Coffee review

Water content in Coffee roasting process-- introduction of Coffee Machine Brand recommendation

Published: 2024-11-05 Author: World Gafei
Last Updated: 2024/11/05, Water content in coffee roasting-- Coffee maker brand recommendation results as expected, the loss of moisture is positively related to time. On the other hand, even if it takes a lot of time to reach 165 degrees, it still achieves a moisture content of 5.3. From the results of the above results, the relationship between baking time and moisture content is the most important. It is also surprising to think that when SCAA&CQI checked the quality of raw beans,

Water content in Coffee roasting process-- introduction of Coffee Machine Brand recommendation

Results as expected, the loss of moisture is positively related to time. On the other hand, even if it takes a lot of time to reach 165 degrees, it still achieves a moisture content of 5.3.

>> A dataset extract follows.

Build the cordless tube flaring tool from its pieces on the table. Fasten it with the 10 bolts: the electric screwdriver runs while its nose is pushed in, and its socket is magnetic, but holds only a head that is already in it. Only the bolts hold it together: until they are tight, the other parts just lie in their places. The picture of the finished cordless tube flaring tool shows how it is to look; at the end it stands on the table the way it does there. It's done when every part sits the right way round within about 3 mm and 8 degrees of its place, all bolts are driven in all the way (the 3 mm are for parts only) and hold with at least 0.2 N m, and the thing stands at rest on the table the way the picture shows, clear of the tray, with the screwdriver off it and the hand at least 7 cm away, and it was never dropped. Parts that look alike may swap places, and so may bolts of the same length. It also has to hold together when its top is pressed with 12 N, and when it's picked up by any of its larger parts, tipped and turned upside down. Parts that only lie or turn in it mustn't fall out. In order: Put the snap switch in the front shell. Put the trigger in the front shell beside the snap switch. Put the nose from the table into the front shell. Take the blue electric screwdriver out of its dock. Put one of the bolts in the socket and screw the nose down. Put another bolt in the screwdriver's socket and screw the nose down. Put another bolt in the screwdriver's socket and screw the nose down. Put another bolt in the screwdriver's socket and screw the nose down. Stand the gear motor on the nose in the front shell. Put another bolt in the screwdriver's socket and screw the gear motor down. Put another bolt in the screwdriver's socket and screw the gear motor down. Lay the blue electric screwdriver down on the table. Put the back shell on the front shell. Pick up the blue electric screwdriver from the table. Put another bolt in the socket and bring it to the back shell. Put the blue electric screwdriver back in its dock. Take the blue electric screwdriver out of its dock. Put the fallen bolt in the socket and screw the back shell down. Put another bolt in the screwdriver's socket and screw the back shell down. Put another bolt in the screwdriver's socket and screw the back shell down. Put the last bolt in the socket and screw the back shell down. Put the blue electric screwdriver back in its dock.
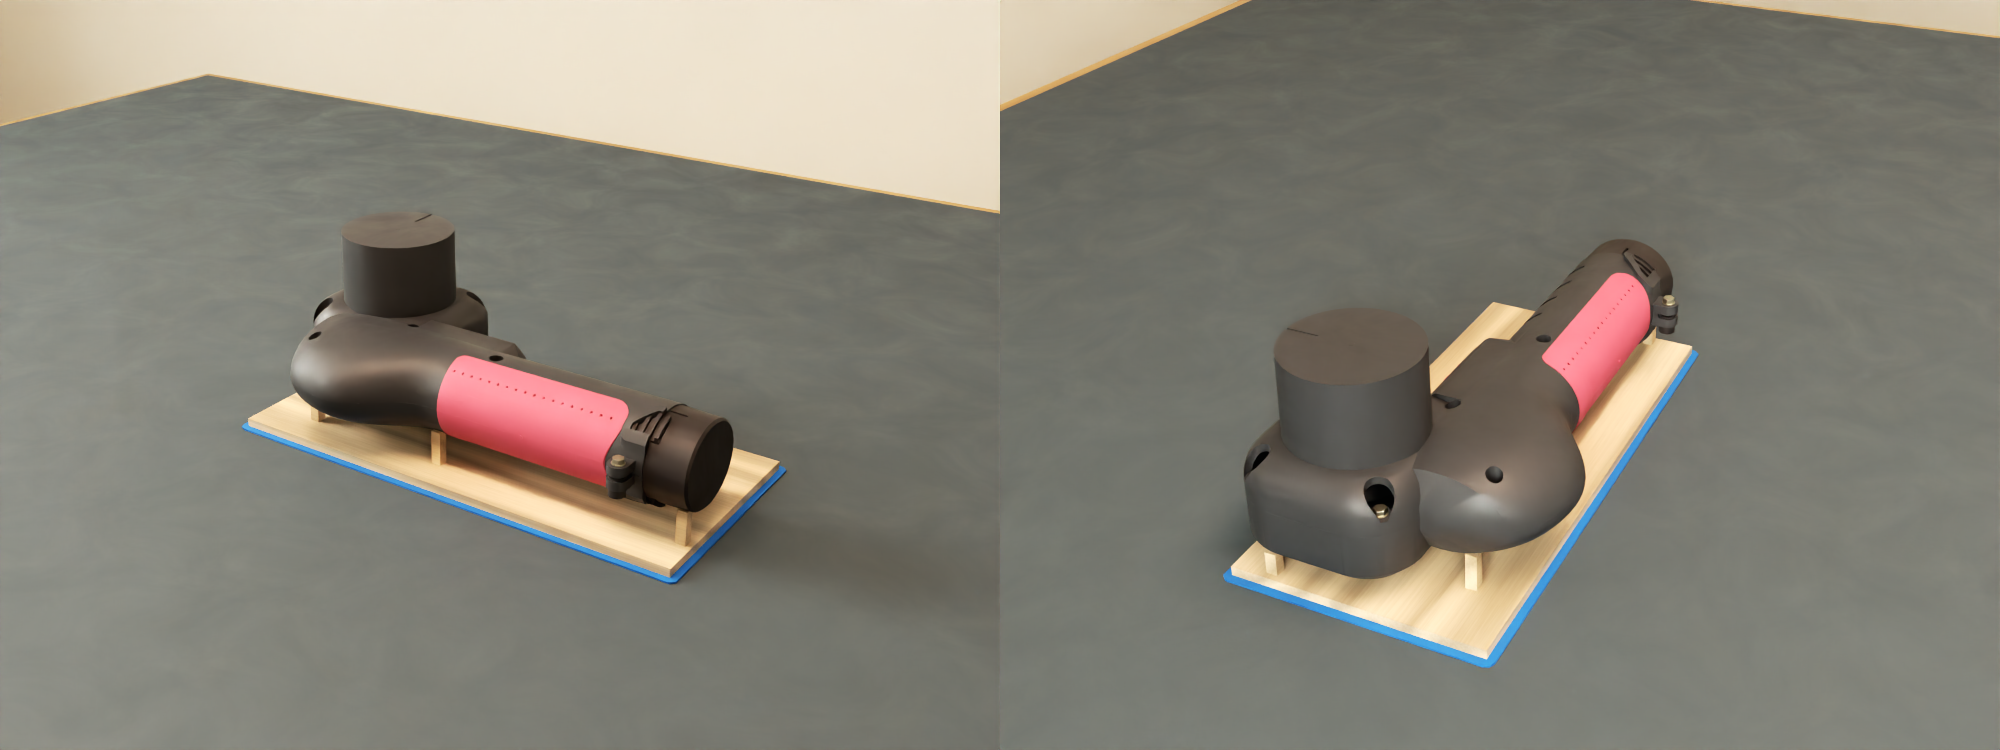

From the results of the above results, the relationship between baking time and moisture content is the most important. This also takes into account the test conditions that SCAA&CQI requires to bake to Agtron58/63 between 8 and 12 minutes when testing raw bean products. There is also the same C.O.E roasting requirement with time as the baking degree setting. From the above actual data, the importance of moisture content can be found according to the baking time requirements and the point of emergence.

In the end, how does the water burn? How much will it cost? Maybe it is no longer an important point. Now what we have to think about is, "how does the water taste in different baking degrees and tastes?"